Researchers discover way to slow or block recurrence of glioblastoma
By Steven Lee
Researchers at The University of Texas at San Antonio have discovered a way to delay or even block recurrence of the deadliest brain cancer after radiation, bringing new hope
for survival.
Ironically, the scientists found that the customary treatment for glioblastoma, ionizing radiation, can also cause tumors to recur, by generating senescent or aged cells that secrete molecules that can spur growth of neighboring cancer cells.
But they discovered that a new class of experimental “senolytic” drugs, given after radiation, can kill those senescent cells while sparing normal ones, thereby stemming recurrence. A senolytic refers to a novel class of small molecules thought to selectively induce death of senescent cells.

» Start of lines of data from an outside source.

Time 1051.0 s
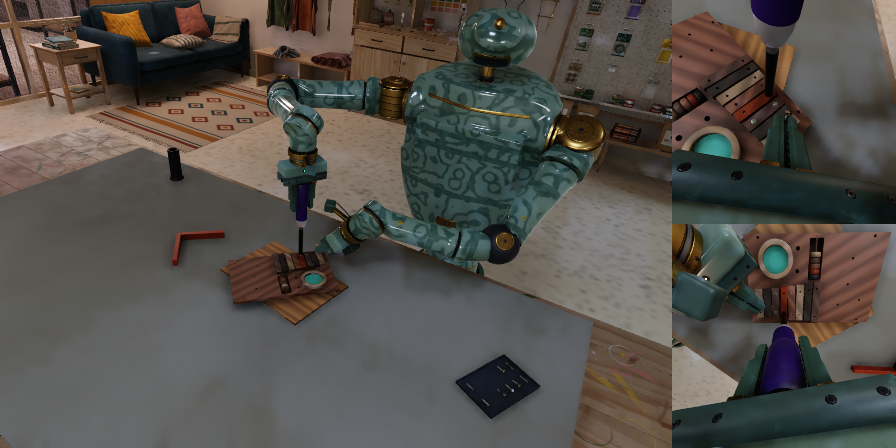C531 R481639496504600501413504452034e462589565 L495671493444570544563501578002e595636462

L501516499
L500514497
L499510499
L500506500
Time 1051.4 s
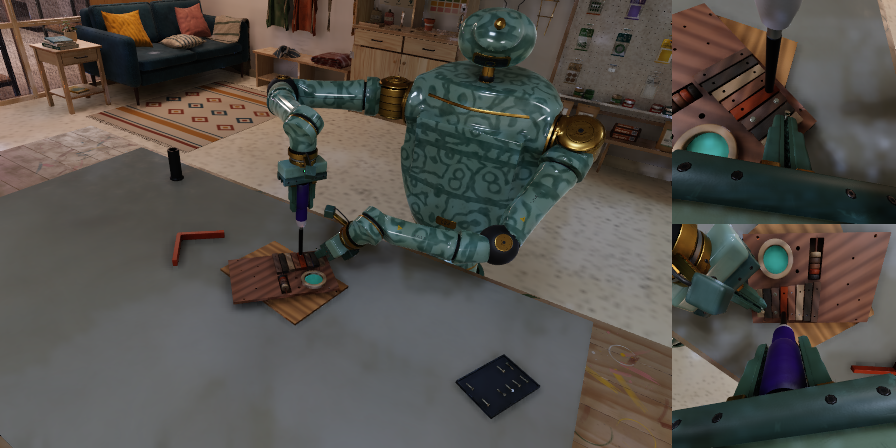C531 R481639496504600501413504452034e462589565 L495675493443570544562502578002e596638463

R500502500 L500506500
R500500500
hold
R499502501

“These findings lend credence to the ‘one-two punch’ approach to radiation therapy, where radiation or other agents are first used to induce senescence in a tumor, and then the senescent cells are removed by a senolytic,” said Sandeep Burma, PhD, professor and vice chair (research) of neurosurgery at UT San Antonio and Mays Cancer Center.
Burma and Bipasha Mukherjee, PhD, associate professor of neurosurgery at UT San Antonio, are lead authors of the study, “Targeting cIAP2 in a novel senolytic strategy prevents glioblastoma recurrence after radiotherapy,” published Feb. 19 in the journal EMBO Molecular Medicine. Other authors also are with the departments of neurology, biochemistry and structural biology, and medicine at UT San Antonio, as well as the University of Texas Southwestern Medical Center in Dallas, and the Mayo Clinic of Rochester, Minnesota.
A double-edged sword
Recurrence of glioblastoma, the most common primary brain tumor in adults, is a major clinical problem as it occurs quickly and can be even more aggressive. Accordingly, Burma’s lab has focused on understanding the forces driving recurrence and strategies to block the process.
Specifically, they are trying to understand whether senescence of cancer cells after radiation therapy – also called therapy-induced senescence, or TIS – might counterintuitively be driving recurrence.
Burma said that ionizing radiation, which is routinely and, in many cases, effectively used to treat cancer, is a double-edged sword since radiation also is a powerful carcinogen. For glioblastoma, radiation is still the most effective therapy. But radiation exposure also is the only known risk factor for its development, and could perhaps also drive recurrence.
When a tumor is radiated, a cancer cell can either die or remain alive but be permanently unable to divide further, a state called senescence, with both outcomes controlling tumor growth.
However, researchers in this study discovered that senescent glioblastoma cells secrete large amounts of growth factors and other molecules that can act on persisting cancer cells and encourage them to re-proliferate. What could be done about this problem?
End of senescence
Senolytic gets its name from the words “senescence” and “lytic,” or destroying.
The researchers found that senescent glioblastoma cells rely on an anti-apoptotic protein, or one that slows or prevents cell death known as cIAP2, for survival. They also found that targeting cIAP2 with a senolytic drug called birinapant in mouse tumor models after radiation could kill senescent cells while sparing normal cells.
They tested their approach in multiple mouse models of glioblastoma and found that while the drug was not effective on its own, it was very effective at delaying or even preventing recurrence if given as an “adjuvant” after radiotherapy.
“These pre-clinical results highlighting a novel senolytic approach for glioblastoma are very exciting from a clinical standpoint as they clearly indicate that significant improvement in patient survival may become possible by eliminating senescent cells arising after radiotherapy,” Burma concluded.